Additional resources that may be helpful, particularly in training student researchers or junior staff include the Himmelfarb Research Guide; the Principles of Transparency and Best Practice in Scholarly Publishing available from COPE; and the ISMTE discussion forum.
Because of the proliferation of predatory journals and publishers and how they’ve tarnished the reputation of legitimate open access journals — to the extent that some erroneously consider them synonymous, it’s clear that awareness of these guidelines and strategies must be improved to help authors and editors unravel these ethical issues to avoid a gluttony of new retractions and lawsuits.
The Federal Trade Commission (FTC) has organized a website for those who are looking for recourse or who want to report related mishaps here and provides more information. Additionally, I wrote about predatory conferences and the FTC legal battle against OMICS.
This research has prompted me to contemplate the following related topics you may find educational and even entertaining:
- If a senior author allows submission to a predatory journal and is so far removed from the co-authorship process, are there farther-reaching and iterative ethics issues resulting from predatory publishing?
- Jeff Beall’s list is still available via archive.
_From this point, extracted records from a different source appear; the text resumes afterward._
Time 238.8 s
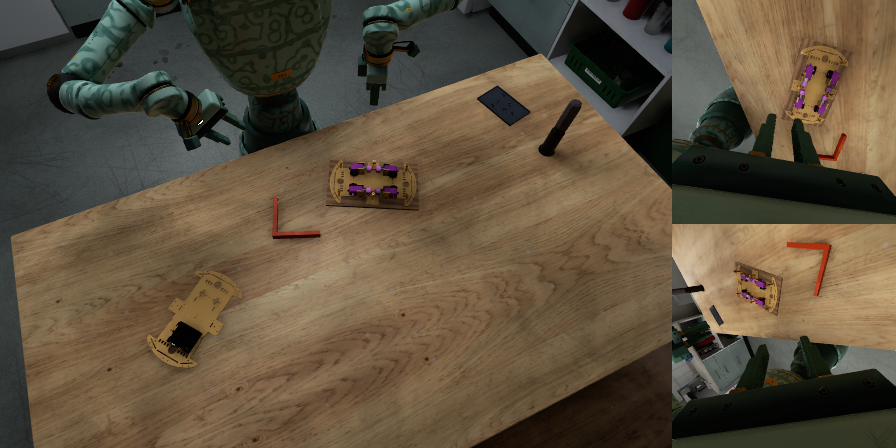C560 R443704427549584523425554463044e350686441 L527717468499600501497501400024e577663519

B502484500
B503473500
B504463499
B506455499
- Consider a subscription to Cabell’s whitelist and whether or not placing your journal on the list is necessary.
- Non-stop spamming has become a public nuisance, but it is also a mechanism by which authors can identify potentially predatory entities. Consider sharing these messages with younger academics in the spirit of education and mentorship.
- Authors may be faced with having papers in predatory journals that then go away. What will the response be from publishers if an author wants to try again in a new journal?
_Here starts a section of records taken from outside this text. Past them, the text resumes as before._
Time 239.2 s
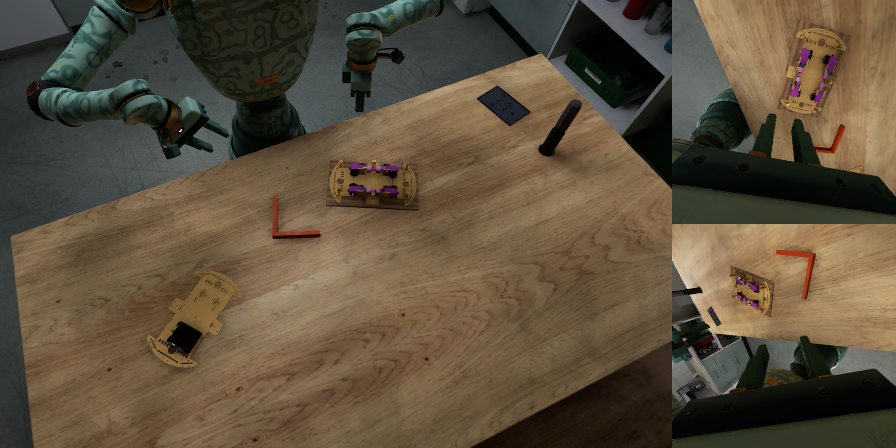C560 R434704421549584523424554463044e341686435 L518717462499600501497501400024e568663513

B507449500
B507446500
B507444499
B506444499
- Faculty pressure to publish should not be an excuse to take shortcuts and publish in predatory journals.
- Sting operations are not novel, but here I’m sharing a few of my personal favorites ranging from “Please remove me from your f***ing mailing list” to Star Wars and Seinfeld spinoffs to an article written entirely by iPhone iOS’ autocorrect that was accepted.
How Can the Publishing Community Help?
Perhaps it’s time to convene an international conference with the National Library of Medicine and relevant ethics organizations including COPE, WAME, ISMTE, SSP, and top-tier STMS publishers to address these issues and unite efforts to combat all illegitimate entities and reclaim the integrity we know exists among honest journals and publishers.
If we don’t commit ourselves to change now, an Australian dog named Ollie is likely to have puppies who will replace him on the 7 editorial boards on which he sits, when his terms expire.
NB: Despite the exposure of this sting, Ollie continues to serve as Associate Editor of Global Journal of Addiction & Rehabilitation Medicine.